S J Watson writes:
In writing Final Cut I wanted to move away slightly from the entirely domestic, urban and claustrophobic feel of Before I Go To Sleep and open the story world a little. I’m returning to my preoccupations of memory, narrative and identity, though bringing a fresh spin and new maturity to them.
The story follows a young ambitious documentary film maker whose first film was lauded and her second less so, and who is struggling with her third film. She hits on the idea of making a film about life in a small, northern village and is persuaded, against her better judgement and for reasons unknown, to film in Blackwood Bay. Once there she discovers a town shrouded in mystery and full of secrets, that threaten to engulf and ultimately destroy her. She has to dig deep to save herself, as well as the lives of others.
In researching the book, I was drawn to the idea of the way we document our lives now, on Instagram and Twitter etc., and the downsides of that, as well as the darkness that can hide in plain sight and the abuses that people can visit on their fellow humans. The sad fact is I had to tone down some of the horrific atrocities I read about, or else the book would’ve been too dark, even for me.
S. J. Watson’s first novel, Before I Go To Sleep, became a phenomenal international success and has now sold over 6,000,000 copies worldwide. It won the Crime Writers’ Association Award for Best Debut Novel and the Galaxy National Book Award for Crime Thriller of the Year.
The film of the book, starring Nicole Kidman, Colin Firth and Mark Strong, and directed by Rowan Joffe, was released in September 2014.
S. J. Watson’s second novel, Second Life, a psychological thriller, was published to acclaim in 2015.
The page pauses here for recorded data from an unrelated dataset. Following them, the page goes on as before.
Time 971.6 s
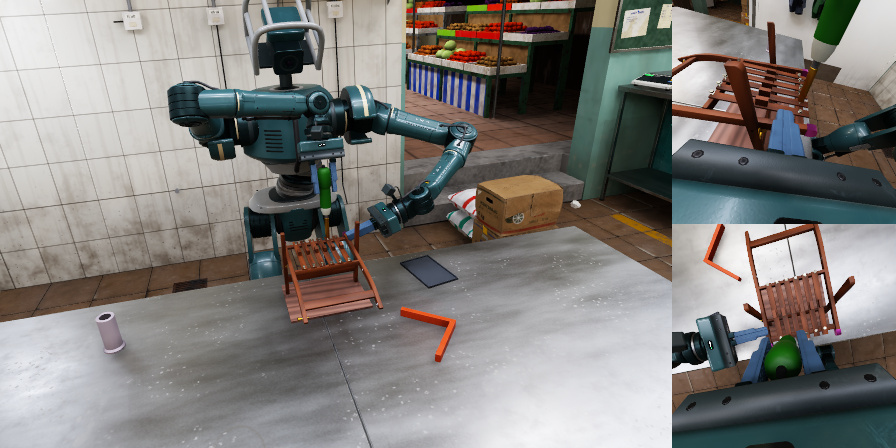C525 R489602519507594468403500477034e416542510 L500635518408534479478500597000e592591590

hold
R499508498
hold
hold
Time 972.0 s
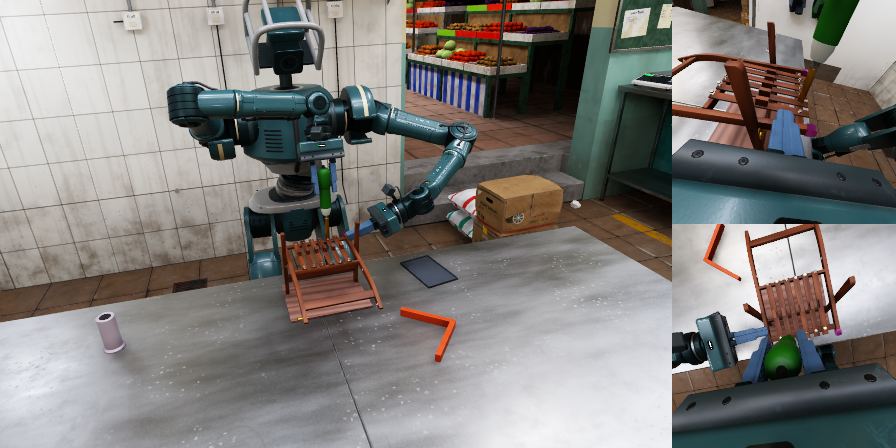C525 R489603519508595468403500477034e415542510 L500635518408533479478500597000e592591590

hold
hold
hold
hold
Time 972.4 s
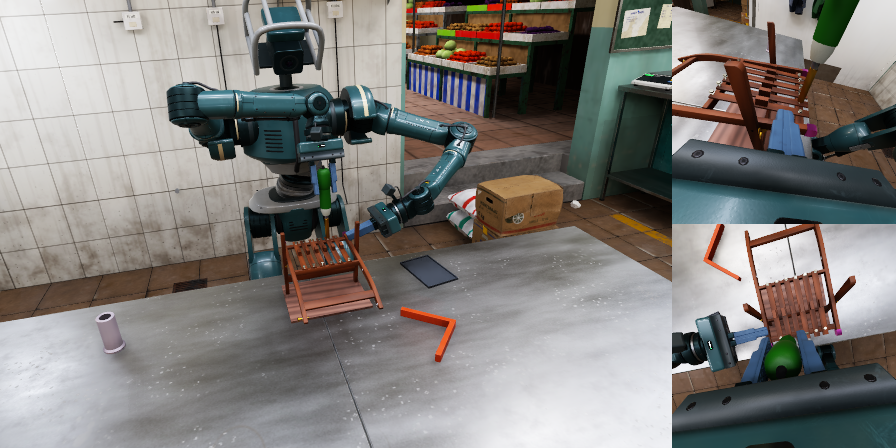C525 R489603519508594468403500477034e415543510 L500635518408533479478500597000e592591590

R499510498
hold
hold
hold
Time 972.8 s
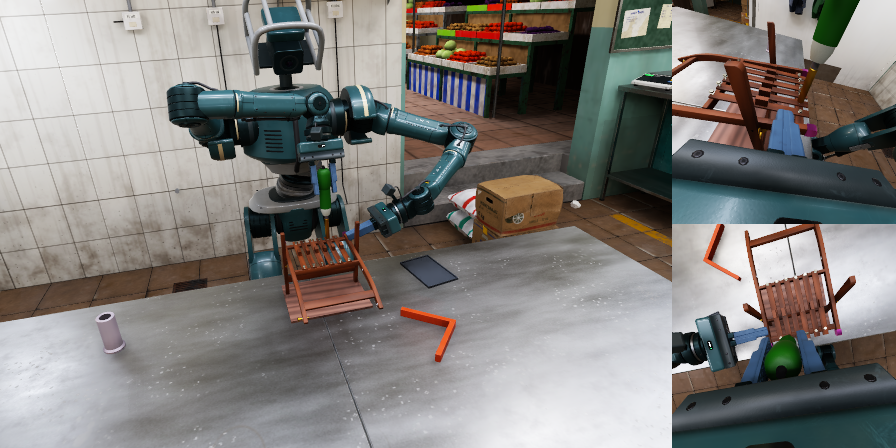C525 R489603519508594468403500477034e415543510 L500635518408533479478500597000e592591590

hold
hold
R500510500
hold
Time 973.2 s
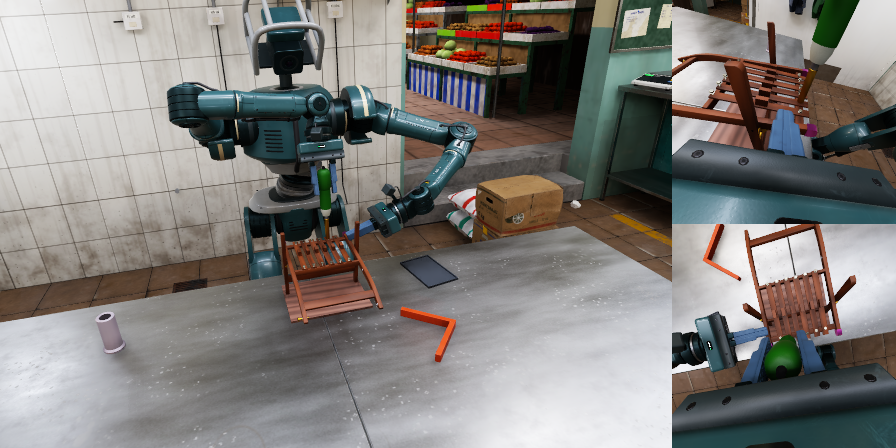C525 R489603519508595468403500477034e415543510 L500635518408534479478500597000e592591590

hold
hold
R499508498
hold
S. J. Watson was born in the Midlands and now lives in London.
This was really interesting, playing with concepts of memory and trust. Can Alex trust her own memories or anyone else’s? Why can’t she remember why she ran away?
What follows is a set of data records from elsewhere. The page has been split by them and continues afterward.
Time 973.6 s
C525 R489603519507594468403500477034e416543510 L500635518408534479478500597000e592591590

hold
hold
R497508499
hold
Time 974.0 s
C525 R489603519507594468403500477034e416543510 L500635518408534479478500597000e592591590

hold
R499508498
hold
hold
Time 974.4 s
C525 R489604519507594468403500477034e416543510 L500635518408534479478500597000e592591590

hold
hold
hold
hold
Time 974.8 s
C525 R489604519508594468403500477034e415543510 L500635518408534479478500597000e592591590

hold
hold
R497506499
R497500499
For such a small town Blackwood Bay bristles with secrets and mysteries, rather than everyone knowing each other’s business.
The use of anonymous snippets of phone footage to plant clues and the film Alex says she’s making bring it up to date and add another dimension.
A very clever thriller that twists and turns, with an unreliable narrator and untrustworthy characters.
*I was kindly gifted a copy of this book in exchange for taking part in the blog tour but all opinions remain my own.